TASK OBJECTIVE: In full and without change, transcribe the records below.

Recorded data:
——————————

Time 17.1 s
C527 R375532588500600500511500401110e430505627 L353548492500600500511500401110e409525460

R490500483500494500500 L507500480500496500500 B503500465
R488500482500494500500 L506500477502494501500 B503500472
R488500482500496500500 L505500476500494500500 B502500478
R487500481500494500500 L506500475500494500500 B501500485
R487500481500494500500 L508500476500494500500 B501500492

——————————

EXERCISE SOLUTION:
Time 17.1 s
C527 R375532588500600500511500401110e430505627 L353548492500600500511500401110e409525460

R490500483500494500500 L507500480500496500500 B503500465
R488500482500494500500 L506500477502494501500 B503500472
R488500482500496500500 L505500476500494500500 B502500478
R487500481500494500500 L506500475500494500500 B501500485
R487500481500494500500 L508500476500494500500 B501500492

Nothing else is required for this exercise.